I got my booty out of bed this morning at 4:50 in order to make it to the gym by 5 (my gym is really close and, yes, I brushed my teeth (but not my hair)!). I started with a warm up on the treadmill for about 25 minutes and then headed to class. Today was Boot Camp. I have watched this class from outside the glass doors for a few years now and I always thought in my head how I could NEVER, like NEVER keep up with it. But in the interest in stepping out of my comfort zone, I went in. It is mostly the same people who were there on Monday. My new “friend” Trisha said hello to me by name (which I really appreciated!) and the instructor, Anna, also welcomed me back.

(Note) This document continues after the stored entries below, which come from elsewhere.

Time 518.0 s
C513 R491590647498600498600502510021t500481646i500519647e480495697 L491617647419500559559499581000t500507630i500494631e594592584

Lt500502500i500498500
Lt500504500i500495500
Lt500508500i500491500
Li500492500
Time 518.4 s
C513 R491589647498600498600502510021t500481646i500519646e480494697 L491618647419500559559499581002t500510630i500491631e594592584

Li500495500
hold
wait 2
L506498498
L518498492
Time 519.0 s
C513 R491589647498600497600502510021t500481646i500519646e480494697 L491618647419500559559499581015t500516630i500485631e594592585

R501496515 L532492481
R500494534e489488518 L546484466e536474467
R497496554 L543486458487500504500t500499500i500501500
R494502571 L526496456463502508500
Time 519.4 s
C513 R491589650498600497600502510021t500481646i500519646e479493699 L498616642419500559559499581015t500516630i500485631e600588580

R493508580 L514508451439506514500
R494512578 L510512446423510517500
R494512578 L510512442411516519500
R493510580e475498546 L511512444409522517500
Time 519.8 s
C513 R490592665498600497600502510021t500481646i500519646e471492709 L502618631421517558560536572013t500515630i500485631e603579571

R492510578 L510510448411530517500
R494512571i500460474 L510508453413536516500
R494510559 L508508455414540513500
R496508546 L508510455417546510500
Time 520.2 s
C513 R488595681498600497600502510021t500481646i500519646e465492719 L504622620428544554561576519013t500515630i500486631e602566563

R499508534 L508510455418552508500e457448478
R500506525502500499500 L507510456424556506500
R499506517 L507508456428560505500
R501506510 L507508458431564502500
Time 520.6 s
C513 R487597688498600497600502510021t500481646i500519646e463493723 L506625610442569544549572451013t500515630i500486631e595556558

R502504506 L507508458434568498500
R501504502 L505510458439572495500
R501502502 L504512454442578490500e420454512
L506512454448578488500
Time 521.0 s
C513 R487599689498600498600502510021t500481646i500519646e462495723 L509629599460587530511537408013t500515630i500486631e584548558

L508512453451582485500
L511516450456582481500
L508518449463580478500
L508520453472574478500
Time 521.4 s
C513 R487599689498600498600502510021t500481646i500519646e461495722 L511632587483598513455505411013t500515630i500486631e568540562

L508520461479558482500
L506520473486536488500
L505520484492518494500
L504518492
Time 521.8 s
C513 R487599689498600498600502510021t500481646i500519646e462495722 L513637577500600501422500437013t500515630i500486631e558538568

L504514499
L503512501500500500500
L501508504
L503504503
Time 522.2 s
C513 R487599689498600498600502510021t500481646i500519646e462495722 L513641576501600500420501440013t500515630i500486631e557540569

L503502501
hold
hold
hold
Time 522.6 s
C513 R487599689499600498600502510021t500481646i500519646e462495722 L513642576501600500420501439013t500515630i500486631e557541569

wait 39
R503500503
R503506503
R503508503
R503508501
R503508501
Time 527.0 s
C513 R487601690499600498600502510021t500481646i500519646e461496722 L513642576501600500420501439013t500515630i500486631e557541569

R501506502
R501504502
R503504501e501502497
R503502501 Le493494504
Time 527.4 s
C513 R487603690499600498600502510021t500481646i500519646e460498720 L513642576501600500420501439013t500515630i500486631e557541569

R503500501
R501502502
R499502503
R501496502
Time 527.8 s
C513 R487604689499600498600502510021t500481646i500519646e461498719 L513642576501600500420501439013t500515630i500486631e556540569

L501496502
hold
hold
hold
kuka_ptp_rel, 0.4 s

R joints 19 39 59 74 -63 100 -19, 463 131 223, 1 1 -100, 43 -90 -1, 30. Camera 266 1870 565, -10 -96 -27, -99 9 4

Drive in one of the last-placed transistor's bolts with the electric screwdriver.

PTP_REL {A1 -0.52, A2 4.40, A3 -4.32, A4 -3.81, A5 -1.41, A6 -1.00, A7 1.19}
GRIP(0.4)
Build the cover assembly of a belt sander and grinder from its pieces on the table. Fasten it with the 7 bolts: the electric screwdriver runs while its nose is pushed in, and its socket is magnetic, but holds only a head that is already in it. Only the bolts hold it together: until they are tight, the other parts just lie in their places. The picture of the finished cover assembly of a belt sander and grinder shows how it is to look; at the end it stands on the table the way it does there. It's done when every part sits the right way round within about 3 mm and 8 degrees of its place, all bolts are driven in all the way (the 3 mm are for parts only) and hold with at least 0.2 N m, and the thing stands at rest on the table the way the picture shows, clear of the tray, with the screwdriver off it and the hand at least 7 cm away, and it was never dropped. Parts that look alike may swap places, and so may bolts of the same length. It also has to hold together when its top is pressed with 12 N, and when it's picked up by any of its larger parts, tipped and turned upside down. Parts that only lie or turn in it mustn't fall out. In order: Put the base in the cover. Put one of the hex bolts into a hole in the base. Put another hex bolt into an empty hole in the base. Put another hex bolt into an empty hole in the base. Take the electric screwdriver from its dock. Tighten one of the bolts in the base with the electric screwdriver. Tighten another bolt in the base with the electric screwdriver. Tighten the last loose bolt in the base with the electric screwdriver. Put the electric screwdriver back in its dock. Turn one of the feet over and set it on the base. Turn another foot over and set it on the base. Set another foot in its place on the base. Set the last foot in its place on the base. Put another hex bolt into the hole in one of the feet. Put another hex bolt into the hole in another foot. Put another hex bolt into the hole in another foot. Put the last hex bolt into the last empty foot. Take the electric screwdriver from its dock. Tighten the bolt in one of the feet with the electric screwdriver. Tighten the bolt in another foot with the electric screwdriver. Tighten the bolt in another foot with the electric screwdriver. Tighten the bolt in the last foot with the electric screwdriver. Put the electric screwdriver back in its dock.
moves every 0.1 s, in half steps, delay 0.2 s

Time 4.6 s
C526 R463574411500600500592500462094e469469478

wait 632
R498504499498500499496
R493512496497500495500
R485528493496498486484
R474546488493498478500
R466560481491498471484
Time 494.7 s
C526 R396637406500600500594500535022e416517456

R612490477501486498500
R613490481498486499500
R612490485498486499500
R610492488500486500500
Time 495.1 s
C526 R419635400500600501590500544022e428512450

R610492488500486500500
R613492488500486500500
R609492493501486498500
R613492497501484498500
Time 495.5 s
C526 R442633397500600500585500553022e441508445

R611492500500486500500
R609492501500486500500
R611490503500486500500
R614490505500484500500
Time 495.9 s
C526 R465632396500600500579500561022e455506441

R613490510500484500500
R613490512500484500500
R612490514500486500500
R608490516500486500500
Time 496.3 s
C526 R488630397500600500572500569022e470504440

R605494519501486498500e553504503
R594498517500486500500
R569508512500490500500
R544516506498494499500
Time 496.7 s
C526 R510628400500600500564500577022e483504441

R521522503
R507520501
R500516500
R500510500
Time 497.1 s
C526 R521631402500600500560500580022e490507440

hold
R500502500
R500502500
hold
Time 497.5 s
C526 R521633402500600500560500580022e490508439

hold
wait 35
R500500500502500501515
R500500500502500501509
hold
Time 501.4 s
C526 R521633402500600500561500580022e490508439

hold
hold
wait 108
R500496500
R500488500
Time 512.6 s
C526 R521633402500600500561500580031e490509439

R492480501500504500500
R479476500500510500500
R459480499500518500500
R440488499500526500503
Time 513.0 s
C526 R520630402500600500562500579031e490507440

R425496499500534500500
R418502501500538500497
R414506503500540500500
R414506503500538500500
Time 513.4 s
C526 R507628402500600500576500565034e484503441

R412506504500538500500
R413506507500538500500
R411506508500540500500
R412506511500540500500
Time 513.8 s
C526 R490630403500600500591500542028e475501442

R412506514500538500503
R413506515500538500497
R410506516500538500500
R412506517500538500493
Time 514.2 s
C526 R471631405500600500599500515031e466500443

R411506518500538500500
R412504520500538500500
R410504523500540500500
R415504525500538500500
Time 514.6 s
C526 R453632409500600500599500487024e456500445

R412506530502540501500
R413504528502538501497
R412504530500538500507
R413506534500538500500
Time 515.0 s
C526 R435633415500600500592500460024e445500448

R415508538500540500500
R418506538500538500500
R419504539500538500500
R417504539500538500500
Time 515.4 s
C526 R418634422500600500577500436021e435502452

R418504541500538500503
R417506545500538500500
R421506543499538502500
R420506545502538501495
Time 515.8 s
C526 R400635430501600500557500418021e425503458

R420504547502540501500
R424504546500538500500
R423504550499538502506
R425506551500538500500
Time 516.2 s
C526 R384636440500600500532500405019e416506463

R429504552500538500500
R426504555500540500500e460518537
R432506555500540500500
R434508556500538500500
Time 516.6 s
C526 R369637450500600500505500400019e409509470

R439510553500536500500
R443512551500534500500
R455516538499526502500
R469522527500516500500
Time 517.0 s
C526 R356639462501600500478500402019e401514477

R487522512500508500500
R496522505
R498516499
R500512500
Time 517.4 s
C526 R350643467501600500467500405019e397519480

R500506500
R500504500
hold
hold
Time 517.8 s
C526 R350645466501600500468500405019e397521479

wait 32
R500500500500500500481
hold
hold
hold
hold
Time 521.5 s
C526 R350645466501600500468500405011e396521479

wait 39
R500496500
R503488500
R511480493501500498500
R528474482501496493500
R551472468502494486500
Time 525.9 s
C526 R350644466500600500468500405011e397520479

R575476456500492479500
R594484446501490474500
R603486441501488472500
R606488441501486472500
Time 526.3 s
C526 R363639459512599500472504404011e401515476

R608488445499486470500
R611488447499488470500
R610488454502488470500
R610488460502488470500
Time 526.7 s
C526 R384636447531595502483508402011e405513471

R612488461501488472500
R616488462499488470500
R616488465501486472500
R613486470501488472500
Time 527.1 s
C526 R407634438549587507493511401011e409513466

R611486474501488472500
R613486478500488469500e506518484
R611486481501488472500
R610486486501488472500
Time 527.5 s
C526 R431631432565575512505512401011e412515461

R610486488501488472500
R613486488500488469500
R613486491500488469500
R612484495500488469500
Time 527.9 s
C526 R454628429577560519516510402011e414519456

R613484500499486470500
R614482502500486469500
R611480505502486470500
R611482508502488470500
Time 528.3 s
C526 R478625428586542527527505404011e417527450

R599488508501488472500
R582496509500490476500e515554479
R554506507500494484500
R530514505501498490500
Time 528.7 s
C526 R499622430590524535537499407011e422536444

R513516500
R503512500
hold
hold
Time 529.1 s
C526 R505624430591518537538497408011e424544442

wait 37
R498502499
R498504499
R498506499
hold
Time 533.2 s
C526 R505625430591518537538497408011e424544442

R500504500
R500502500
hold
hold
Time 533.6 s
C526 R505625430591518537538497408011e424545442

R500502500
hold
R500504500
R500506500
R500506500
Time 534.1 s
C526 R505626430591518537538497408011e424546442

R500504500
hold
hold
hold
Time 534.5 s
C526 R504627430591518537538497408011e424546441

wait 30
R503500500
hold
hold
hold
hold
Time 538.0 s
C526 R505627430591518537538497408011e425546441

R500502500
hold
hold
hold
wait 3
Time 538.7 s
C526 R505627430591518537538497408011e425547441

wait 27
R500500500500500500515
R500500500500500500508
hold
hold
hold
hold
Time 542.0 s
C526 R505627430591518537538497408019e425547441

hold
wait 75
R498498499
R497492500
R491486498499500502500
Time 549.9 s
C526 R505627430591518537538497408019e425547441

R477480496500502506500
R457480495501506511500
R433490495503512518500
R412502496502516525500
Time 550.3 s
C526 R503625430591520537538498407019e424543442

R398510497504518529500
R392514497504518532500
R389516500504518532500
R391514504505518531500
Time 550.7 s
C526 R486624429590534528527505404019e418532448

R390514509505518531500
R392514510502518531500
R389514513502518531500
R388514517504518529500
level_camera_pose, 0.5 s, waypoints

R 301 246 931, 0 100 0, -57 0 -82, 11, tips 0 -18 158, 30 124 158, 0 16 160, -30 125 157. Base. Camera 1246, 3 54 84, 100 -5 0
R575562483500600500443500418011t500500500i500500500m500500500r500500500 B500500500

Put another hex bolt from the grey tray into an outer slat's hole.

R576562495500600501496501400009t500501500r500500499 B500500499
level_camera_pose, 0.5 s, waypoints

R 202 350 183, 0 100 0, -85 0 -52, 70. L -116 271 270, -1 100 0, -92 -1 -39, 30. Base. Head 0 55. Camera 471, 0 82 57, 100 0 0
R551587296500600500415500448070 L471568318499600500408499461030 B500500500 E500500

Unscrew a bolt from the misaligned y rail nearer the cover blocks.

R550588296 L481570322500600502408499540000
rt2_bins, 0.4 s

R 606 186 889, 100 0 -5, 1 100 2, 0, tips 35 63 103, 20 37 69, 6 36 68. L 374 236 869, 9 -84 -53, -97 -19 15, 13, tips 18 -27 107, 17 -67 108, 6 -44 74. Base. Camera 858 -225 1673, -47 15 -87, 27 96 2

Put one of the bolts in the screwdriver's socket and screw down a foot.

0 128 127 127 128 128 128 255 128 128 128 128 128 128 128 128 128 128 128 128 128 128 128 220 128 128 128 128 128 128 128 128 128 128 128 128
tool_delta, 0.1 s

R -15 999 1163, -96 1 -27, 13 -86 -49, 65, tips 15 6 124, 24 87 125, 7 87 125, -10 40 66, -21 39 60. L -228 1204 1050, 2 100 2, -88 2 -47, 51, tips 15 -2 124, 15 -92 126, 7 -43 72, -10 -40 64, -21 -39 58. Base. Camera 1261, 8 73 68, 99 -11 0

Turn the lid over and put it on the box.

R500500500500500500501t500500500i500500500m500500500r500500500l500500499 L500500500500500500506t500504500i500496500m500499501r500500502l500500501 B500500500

On a side note, I am not sure how many people know what a difference a simple kind word makes for a person who is feeling out of their comfort zone. Seriously, I relaxed immediately after both those women reach out to me. YAY for women building women up!
I got all of my equipment together and was ready to go. I was nervous as HELL!!!! I didn’t think I would be able to do ANYTHING. But, you know what? The anticipation of it all was much worse than the actual workout. In fact I got through it fine. I did a few modifications but really I kept up quite nicely…and I was super proud of myself for making a plan and sticking to it.
I am struggling right now with anxiety and being on the brink of depression, so getting myself to the gym is a great feat. I have suffered from anxiety since I was a kid and sometimes it is easier to handle then others. I am working to come up with some positive things I can do when it creeps in, but, man, it is a struggle. I do think staying on a regular exercise schedule helps me to feel more in control and like I am actually doing something.
I do think part of the depression/anxiety comes from dieting itself. Sometimes looking at the long-term journey makes me feel sad. This has been a struggle for me my whole life (I think I went on my first diet in the second grade) so knowing I have forty more years of struggle seems too much to bear. It is not easy for me. It is a daily choice and one that I don’t always make.